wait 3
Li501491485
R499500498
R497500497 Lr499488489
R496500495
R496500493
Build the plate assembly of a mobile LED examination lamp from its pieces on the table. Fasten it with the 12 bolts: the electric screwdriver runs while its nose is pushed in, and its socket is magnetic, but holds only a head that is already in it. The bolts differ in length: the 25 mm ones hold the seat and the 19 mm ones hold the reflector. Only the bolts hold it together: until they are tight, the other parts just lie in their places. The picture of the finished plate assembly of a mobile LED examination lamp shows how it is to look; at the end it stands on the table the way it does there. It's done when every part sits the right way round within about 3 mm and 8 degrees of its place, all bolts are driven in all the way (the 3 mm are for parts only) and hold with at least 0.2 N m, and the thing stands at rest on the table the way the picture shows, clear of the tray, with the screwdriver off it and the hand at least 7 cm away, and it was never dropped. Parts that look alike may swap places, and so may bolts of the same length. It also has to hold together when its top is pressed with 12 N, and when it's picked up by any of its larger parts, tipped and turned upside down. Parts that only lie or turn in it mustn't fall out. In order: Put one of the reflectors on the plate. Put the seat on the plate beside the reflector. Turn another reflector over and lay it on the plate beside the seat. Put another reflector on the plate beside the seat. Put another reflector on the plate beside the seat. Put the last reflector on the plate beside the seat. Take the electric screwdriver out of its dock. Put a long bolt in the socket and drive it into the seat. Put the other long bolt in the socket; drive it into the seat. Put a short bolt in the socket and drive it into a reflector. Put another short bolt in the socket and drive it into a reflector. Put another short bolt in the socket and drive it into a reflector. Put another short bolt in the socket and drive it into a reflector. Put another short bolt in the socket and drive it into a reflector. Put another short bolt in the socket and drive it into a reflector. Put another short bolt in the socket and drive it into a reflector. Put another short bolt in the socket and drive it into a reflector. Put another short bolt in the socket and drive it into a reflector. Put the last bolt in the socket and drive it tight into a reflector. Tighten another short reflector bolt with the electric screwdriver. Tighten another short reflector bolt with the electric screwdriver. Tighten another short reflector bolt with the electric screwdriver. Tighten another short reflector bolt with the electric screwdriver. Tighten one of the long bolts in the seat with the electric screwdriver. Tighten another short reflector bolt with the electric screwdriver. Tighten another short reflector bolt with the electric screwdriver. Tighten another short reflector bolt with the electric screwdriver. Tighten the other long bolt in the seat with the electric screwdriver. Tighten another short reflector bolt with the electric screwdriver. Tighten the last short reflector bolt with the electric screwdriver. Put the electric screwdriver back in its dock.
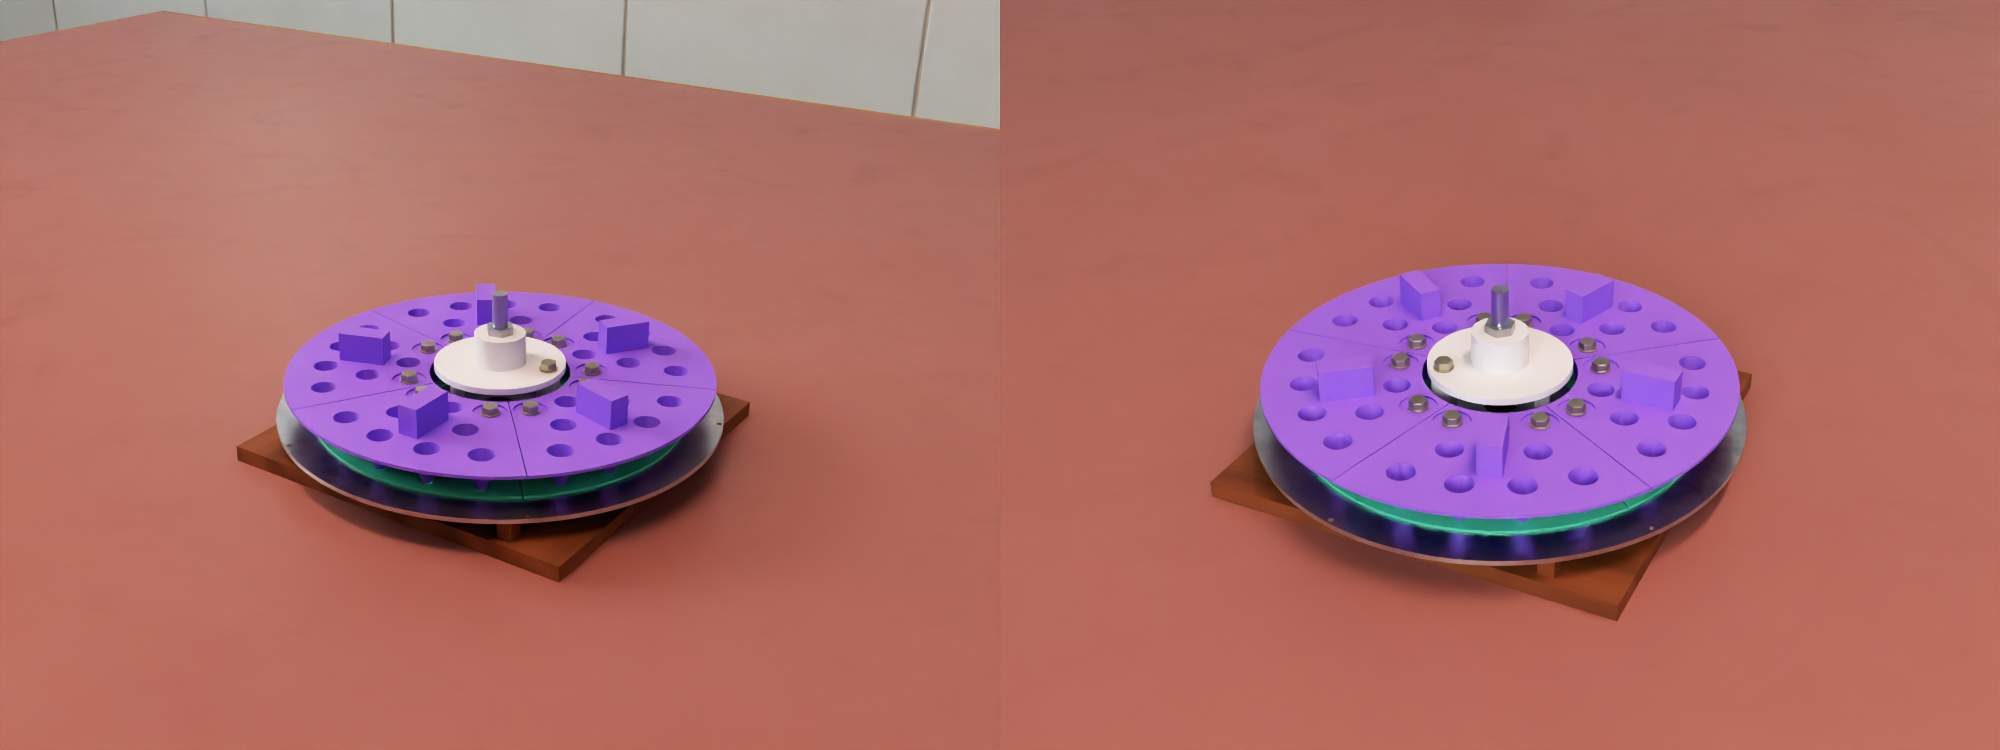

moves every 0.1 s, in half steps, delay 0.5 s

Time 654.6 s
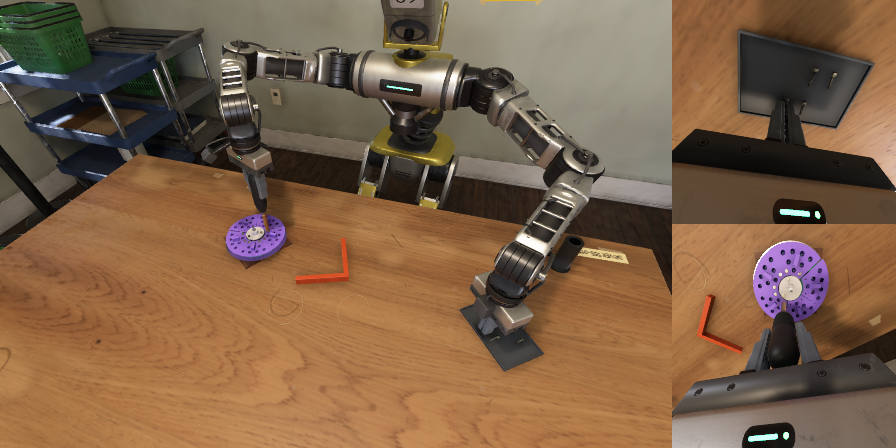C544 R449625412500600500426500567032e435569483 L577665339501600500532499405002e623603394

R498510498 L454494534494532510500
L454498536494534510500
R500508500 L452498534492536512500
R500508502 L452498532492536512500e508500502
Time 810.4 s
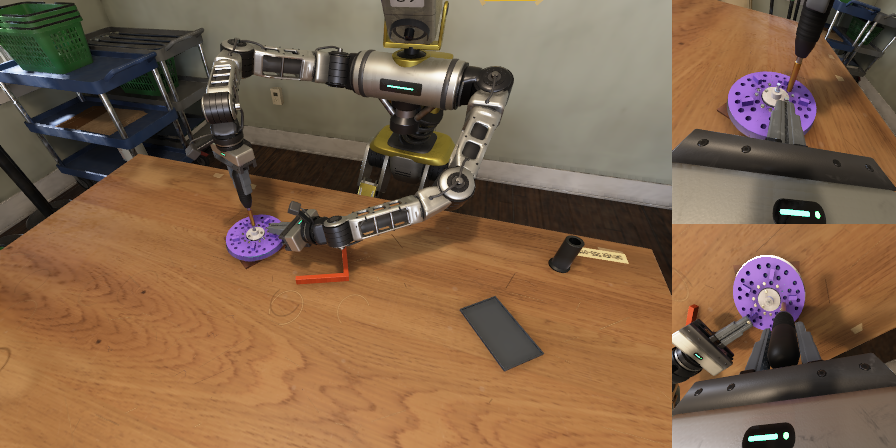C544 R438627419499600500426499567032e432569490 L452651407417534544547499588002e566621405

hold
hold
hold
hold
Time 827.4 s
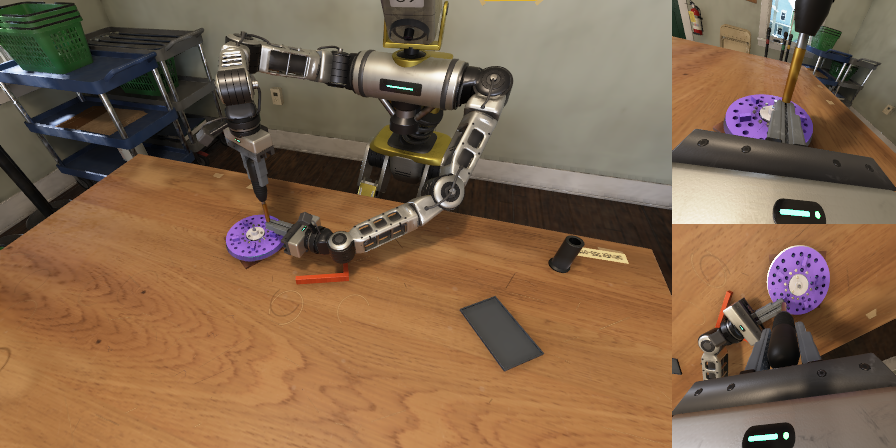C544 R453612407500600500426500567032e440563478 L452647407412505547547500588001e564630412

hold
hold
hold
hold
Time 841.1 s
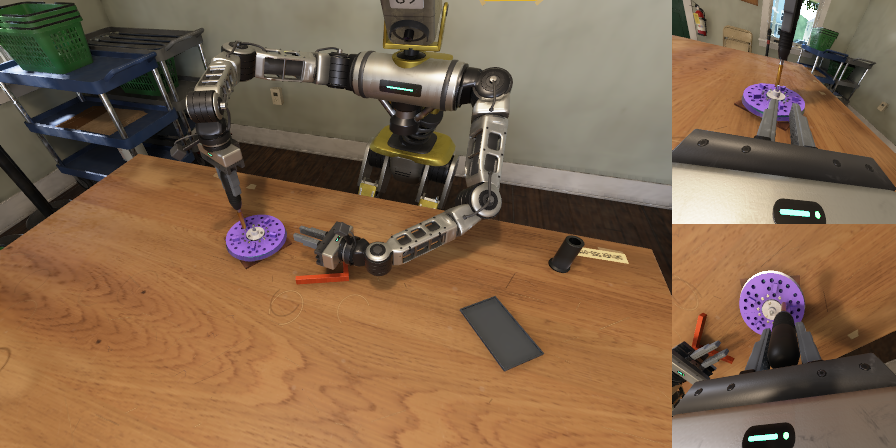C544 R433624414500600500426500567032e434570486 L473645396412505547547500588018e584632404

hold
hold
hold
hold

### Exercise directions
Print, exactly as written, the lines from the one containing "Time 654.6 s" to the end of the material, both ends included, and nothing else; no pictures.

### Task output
Time 654.6 s
C544 R449625412500600500426500567032e435569483 L577665339501600500532499405002e623603394

R498510498 L454494534494532510500
L454498536494534510500
R500508500 L452498534492536512500
R500508502 L452498532492536512500e508500502
Time 810.4 s
C544 R438627419499600500426499567032e432569490 L452651407417534544547499588002e566621405

hold
hold
hold
hold
Time 827.4 s
C544 R453612407500600500426500567032e440563478 L452647407412505547547500588001e564630412

hold
hold
hold
hold
Time 841.1 s
C544 R433624414500600500426500567032e434570486 L473645396412505547547500588018e584632404

hold
hold
hold
hold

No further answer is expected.